Я её ненавижу. Она уродливая, просто безобразная, как из фильма ужасов. У неё светлые кудрявые волосы и большие голубые глаза, глаза цвета жидкости, которую наливают в унитаз.
Каждый день я пишу ей записки. Не ласковые слова, а грубые, например: «Неуклюжая супница, оставайся в своём буфете». Или: «Грязный слизняк, хватит ползать по моему салату». Она отвечает мне на почтовой бумаге зеленого, как шпинат, цвета, спрыснутой жавелевой водой и с нарисованными скелетами.
Когда мы строимся парами, я встаю за ней, чтобы ставить ей подножки на лестнице. А она по три раза оборачивается и щиплет меня за ноги. Больно, кстати.
Это первая в моей жизни девочка, которую я так ненавижу. Я буду ненавидеть её всегда, уверен, даже через десять лет, когда вырасту. Интересно, а тогда она ещё будет думать обо мне? В прошлый четверг она подралась с Фредериком. Перед всеми схватила его за нос и потянула с криком: «Я тебя ненавижу! Я тебя ненавижу!»
Я чуть не умер от ревности, но сделал вид, что ничего не слышал. Иначе она бы обрадовалась. Из мести я не обращал на неё никакого внимания, когда мы вошли в класс. Я даже ей улыбнулся — пускай думает, что я её больше не ненавижу.
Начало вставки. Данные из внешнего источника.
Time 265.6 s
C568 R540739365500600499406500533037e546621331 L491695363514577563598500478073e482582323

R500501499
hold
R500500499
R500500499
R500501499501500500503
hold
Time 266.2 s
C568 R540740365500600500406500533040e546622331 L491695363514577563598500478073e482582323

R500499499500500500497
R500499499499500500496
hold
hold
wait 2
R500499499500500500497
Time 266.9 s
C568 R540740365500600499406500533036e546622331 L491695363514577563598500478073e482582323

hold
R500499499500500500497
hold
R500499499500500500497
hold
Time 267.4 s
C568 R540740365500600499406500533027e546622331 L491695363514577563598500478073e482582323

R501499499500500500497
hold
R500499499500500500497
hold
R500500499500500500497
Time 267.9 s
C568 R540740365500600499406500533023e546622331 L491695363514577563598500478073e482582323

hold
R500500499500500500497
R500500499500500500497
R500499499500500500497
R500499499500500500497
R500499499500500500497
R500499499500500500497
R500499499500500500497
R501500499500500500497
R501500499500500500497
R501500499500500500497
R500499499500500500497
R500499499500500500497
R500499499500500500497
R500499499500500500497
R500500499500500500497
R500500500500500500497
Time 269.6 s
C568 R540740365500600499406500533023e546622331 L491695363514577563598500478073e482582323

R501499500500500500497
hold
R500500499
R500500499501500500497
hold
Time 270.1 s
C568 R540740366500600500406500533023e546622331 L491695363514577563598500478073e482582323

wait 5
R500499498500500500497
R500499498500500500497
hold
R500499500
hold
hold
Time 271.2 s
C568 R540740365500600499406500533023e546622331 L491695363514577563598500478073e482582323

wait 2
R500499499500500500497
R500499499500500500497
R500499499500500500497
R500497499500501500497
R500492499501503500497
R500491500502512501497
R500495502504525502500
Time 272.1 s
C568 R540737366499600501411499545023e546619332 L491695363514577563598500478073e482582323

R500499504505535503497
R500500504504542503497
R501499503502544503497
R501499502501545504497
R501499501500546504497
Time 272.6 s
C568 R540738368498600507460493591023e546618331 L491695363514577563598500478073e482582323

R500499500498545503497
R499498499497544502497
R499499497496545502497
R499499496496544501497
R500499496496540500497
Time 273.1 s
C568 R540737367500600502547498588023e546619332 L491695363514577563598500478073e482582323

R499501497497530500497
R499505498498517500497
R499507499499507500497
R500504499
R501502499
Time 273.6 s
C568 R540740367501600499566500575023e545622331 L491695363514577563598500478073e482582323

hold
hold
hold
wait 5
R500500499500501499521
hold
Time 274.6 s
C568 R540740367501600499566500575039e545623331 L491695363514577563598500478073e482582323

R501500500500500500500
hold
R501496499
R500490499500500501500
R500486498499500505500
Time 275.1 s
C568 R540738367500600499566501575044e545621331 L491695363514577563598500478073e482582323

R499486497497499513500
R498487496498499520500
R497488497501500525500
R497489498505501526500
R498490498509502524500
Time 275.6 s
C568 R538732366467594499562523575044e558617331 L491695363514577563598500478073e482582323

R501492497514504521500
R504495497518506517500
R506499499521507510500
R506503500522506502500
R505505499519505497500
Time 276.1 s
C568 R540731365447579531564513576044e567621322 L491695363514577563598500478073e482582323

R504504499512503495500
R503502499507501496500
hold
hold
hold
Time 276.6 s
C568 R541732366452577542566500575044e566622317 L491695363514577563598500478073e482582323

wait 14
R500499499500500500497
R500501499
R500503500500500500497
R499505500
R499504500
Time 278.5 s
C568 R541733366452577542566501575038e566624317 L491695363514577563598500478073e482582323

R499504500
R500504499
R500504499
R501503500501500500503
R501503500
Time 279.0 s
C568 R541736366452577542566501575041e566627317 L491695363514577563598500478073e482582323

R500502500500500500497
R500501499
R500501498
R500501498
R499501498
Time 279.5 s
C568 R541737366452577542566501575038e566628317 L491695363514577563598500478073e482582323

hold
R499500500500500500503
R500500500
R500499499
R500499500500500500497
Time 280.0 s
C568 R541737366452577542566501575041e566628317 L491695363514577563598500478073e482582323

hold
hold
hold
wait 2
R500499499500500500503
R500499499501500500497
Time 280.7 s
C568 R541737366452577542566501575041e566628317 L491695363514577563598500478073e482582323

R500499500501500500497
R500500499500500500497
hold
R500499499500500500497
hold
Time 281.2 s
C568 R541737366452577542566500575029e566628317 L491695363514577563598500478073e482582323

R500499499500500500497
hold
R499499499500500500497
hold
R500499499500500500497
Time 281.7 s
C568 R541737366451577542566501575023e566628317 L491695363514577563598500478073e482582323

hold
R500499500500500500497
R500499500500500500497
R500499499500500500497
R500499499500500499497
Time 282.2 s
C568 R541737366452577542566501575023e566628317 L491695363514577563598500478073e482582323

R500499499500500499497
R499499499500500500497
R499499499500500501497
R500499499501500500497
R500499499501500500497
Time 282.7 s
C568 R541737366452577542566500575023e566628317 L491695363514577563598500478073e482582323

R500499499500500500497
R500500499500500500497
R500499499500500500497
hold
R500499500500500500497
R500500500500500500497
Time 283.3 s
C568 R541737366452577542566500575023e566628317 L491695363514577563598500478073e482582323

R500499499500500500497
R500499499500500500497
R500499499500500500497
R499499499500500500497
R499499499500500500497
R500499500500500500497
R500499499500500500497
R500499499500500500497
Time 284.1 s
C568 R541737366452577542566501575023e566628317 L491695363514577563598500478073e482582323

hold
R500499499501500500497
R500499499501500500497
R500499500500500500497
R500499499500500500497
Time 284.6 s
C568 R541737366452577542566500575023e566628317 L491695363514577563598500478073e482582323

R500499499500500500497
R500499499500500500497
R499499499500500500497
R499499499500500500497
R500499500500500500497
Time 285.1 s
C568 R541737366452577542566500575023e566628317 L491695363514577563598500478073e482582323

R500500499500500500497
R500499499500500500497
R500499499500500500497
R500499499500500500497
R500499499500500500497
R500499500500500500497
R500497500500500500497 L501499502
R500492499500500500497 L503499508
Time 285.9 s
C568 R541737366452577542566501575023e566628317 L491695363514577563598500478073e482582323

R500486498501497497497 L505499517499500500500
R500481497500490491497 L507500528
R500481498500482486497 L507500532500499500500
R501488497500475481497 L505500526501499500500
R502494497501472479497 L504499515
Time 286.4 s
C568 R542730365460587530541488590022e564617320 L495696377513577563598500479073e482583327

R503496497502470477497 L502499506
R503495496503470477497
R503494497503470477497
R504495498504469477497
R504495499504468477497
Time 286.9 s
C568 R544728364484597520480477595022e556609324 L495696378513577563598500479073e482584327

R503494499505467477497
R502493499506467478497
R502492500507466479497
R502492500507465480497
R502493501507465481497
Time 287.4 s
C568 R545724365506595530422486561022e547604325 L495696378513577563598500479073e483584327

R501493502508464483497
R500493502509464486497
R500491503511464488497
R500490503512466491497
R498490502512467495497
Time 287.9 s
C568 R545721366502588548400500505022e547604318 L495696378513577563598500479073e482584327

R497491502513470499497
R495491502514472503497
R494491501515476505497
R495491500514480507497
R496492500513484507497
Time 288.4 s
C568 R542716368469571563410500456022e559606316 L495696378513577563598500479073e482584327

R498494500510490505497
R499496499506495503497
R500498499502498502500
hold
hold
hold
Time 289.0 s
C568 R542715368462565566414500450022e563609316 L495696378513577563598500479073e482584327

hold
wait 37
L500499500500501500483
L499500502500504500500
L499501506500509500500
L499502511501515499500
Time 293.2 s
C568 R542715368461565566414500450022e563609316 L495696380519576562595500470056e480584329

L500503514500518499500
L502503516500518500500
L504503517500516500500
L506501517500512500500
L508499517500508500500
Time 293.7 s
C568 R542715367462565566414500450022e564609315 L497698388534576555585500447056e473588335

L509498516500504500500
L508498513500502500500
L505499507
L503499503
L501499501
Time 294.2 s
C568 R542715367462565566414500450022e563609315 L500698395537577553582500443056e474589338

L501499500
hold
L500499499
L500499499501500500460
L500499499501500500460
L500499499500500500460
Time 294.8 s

На уроке математики я отправил записочку Рашель, девчонке, которая сидит с ней за одной партой. Я написал: «Рашель поела вермишель, потом поела вшей, теперь поест мышей». Я специально промахнулся, чтобы записка упала на стол Вирджинии. Она побледнела.
После урока она за мной побежала. Я тоже бежал, но она меня всё-таки догнала и вонзила ногти прямо мне в руку. Я не защищался. Она чуть не умерла от ревности и прокричала прямо мне в ухо:
— Давай, скажи мне, что ты меня ненавидишь! Скажи!
И тут я заорал ещё громче, чем она:
— Нет! Я никогда тебя не ненавидел! Наоборот, я тебя люблю! Люблю!
Она не ответила. Отвернулась. Я увидел, что она заплакала. И тогда я дал ей пинка. Чтобы успокоить.
Они говорят, что я написал в кровать. Но это неправда. Кровать — чтобы спать. Она действительно мокрая, но я туда не писал.